President Donald Trump has dishonored America through the actions of his top armed forces cabinet officer, Secretary of Defense Pete Hegseth, who is openly denigrating Black soldiers.
“Black Americans fought to destroy a white supremacist regime overseas, while living under legalized segregation at home,” wrote Steve Schmidt, who served as an adviser to President George W. Bush, on Sunday. “Their courage exposed America’s contradiction. So did the Japanese American soldiers of the 442nd Regimental Combat Team. Their families lived behind barbed wire while they fought and died beneath the American flag.”
Yet under Hegseth, the Trump administration has worked to scrub military history of references to heroic individuals like General Benjamin O. Davis, Jr. and is denying promotions to qualified Black officers, thereby "dishonoring" the military, Schmidt argued. Hegseth has even fired people for seemingly no other reason than that they were Black, and has repeatedly implied that when Black officers only received these types of honors by denying them from more qualified white officers.
“The road from Normandy leads to Selma,” Schmidt argued. “The road from Monte Cassino leads to the Voting Rights Act. The road from the skies over Berlin leads directly to an American military where command would increasingly be earned through merit rather than inherited through race.”
He continued, “That transformation didn’t weaken the United States. It made America stronger — not because diversity became a slogan — but because excellence became the standard. The greatest military in the history of mankind became greater when it finally began drawing upon the talents of the entire American people.”
Hegseth’s actions, Schmidt claimed, put this heritage “at risk.”

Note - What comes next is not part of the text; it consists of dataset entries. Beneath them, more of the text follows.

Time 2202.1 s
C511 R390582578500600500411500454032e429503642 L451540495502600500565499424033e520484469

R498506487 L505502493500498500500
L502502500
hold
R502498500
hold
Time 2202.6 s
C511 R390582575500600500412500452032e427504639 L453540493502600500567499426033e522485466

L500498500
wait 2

“When accomplished Black officers are removed, marginalized or publicly disparaged under circumstances that create the appearance that race has become a defining factor, the damage extends far beyond individual careers,” Schmidt said. “Memory is wounded. History is distorted. The sacrifices of generations of Americans are diminished. That isn’t conservatism. It’s historical vandalism.”
He continued, “The United States military has never been great because it belonged to one race. It’s been great because it belonged to the Constitution.”

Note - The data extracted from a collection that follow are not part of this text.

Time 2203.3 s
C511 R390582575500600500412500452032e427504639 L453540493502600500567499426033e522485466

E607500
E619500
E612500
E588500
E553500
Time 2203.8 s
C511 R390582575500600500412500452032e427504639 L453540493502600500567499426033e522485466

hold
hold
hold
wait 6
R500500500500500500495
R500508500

In addition to being a fierce critic of Trump’s administration, Schmidt has also often set his sights on Trump himself, in particular by pointing out his physical and mental decline in his 80th year of life.
“Vice President Harry Truman was an honest man, but he deceived the country after he had his one and only visit with the 32nd President of the United States Franklin Delano Roosevelt,” Schmidt told his podcast on Wednesday. “He knew that Roosevelt was a dying man and he did die on April the 12th, 1945. He was inaugurated for the fourth and final time on January 20th. This matters because Franklin Roosevelt wasn't seen in public every day quite like Donald Trump is. The images of Roosevelt at Yalta are shocking. The war etched onto his face, old before his time, falling apart. The burden of command weighing heavily.”

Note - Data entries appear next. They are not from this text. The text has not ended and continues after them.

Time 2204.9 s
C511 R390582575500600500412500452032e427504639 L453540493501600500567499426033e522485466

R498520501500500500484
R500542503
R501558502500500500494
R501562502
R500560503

He also compared Trump to the Roman emperor Nero.
“Look at his decomposition physically,” Schmidt argued. “He can barely get out of a chair. He's lost with the European leaders who are redirecting him back into the photo. Does it remind you of anyone? A previous president off-derided by Donald Trump for getting lost in similar photo ops?”
He added, “Look at Trump's hands. Look at his ankles. The swelling is obviously attributed to a coronary condition. His words slur. He falls asleep. He is poked and prodded by 22 different medical specialists like he's ET at Walter Reed Army Hospital. All of this is to say, J.D. Vance, his fascist understudy, puppet to Peter Thiel, general weirdo and lover of the couch, may soon be commander in chief. We should talk about this more.”